Я действительно не собиралась рассказывать ей; она была как разъяренная тигрица после смерти своего мужа, и я вовсе не хотела изливать душу перед женщиной, поступающей так, будто против нее ополчился весь мир. Но когда я пришла в тот день, ее настроение наконец-то изменилось к лучшему.
Вера сидела в кухне и вырезала какую-то заметку из газеты. Она сказала:
— Посмотри-ка, Долорес, если нам повезет и погода станет нашей союзницей, следующим летом мы будем наблюдать нечто действительно поразительное.
До сих пор я слово в слово помню название той статьи, хотя прошло уже столько лет, потому что, когда я прочитала его, что-то зашевелилось внутри меня. «ПОЛНОЕ СОЛНЕЧНОЕ ЗАТМЕНИЕ В СЕВЕРНОЙ ЧАСТИ НОВОЙ АНГЛИИ СЛЕДУЮЩИМ ЛЕТОМ». В газете была помещена маленькая карта, показывающая, через какую часть штага Мэн будет проходить полоса затмения, и Вера красной ручкой поставила точку в том месте, где располагался Литл-Толл.
— Следующее затмение будет в конце следующего века, — сказала она. — Наши праправнуки смогут увидеть его, Долорес, но нас уже давным-давно не будет… так что нам лучше наслаждаться тем, которое будет через полгода!

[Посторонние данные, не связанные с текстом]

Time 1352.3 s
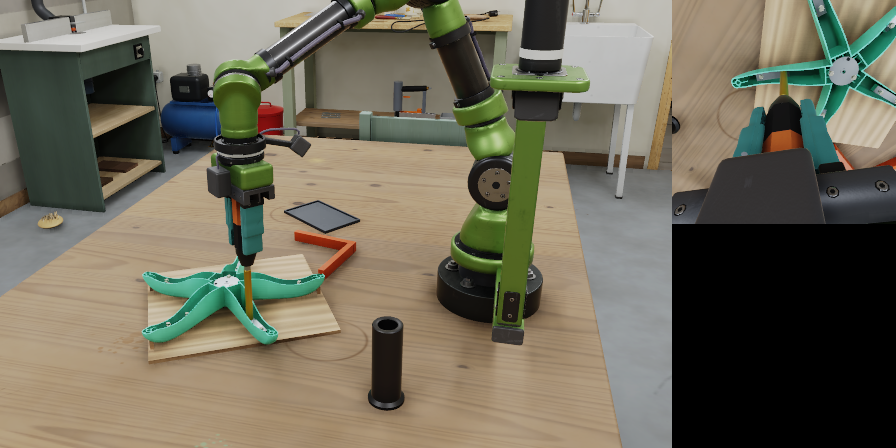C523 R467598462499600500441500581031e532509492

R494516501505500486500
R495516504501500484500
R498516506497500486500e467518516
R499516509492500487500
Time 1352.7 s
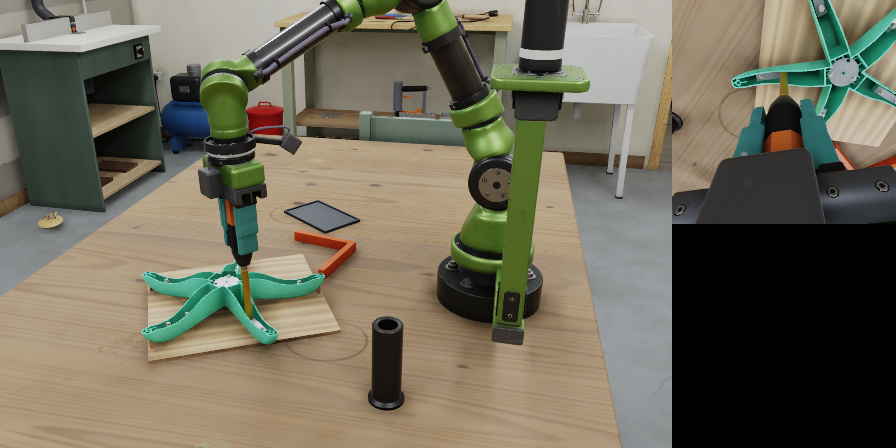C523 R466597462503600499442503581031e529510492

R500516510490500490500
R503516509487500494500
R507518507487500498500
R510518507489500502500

— Возможно, в тот день дождь будет лить как из ведра, — ответила я, вряд ли задумываясь над своими словами, и судя по тому, в каком мрачном настроении
Вера была со дня смерти своего мужа, я подумала, что она заорет на меня. Но вместо этого она рассмеялась и пошла наверх, что-то мурлыкая себе под нос. Я тогда еще подумала, что погода в ее сердце действительно изменилась. От прошлых переживаний не осталось и следа.
Часа через два я поднялась в ее комнату постелить белье на кровати, на которой она в последующие годы беспомощно пролежала столько времени. Вера сидела в своем кресле около окна, вязала плед и все еще напевала. Несмотря на включенное отопление, в комнате было прохладно — нужно время, чтобы прогреть такой огромный дом, — поэтому Вера накинула на плечи розовую шаль. К тому времени усилился ветер с запада, и дождь, барабанящий в окно спальни, напоминал звук швыряемого изо всей силы песка. Когда я взглянула в окно, то увидела свет над гаражом — значит, управляющий уютно устроился в своей маленькой квартирке.
Я застелила нижнюю простыню, абсолютно не думая ни о Джо, ни о детях, когда у меня вдруг начала дрожать нижняя губа. «Перестань, — приказала я самой себе. — Прекрати сейчас же!» Но губа не переставала дрожать. А потом задергалась и верхняя. Моментально глаза мои наполнились слезами, ноги подкосились, я плюхнулась на Верину кровать и заплакала.
Если говорить правду, то я визжала, как боров. Дело в том, что я не просто плакала; я прикрыла лицо фартуком и выла. Я так устала, у меня помрачилось сознание. В течение нескольких недель я не спала ночами, не зная, как найти выход. В голове у меня пронеслась мысль «Ты ошибаешься, Долорес. Ты все-таки думала о Джо и детях». Конечно, я думала. Выходило так, что я ни о чем другом думать больше не могла, именно из-за этого я и разрыдалась.
Не знаю, сколько времени я провела вот так, в слезах и соплях, но я знаю, что, когда я наконец-то успокоилась, вся моя физиономия была мокрой и распухшей, а дышала я так, будто пробежала мили две или три. Я боялась опустить фартук, потому что мне казалось — как только я сделаю это, Вера скажет: «Это был отличный спектакль, Долорес. Ты можешь получить расчет в пятницу. Кенопенски — вот, вот какая фамилия у управляющего, Энди, наконец-то я вспомнила это, — заплатит тебе». Это было бы так похоже на нее. Но ничто не могло быть похоже на нее. Даже в те дни, когда с мозгами у нее было все в порядке, невозможно было предсказать поступки Веры.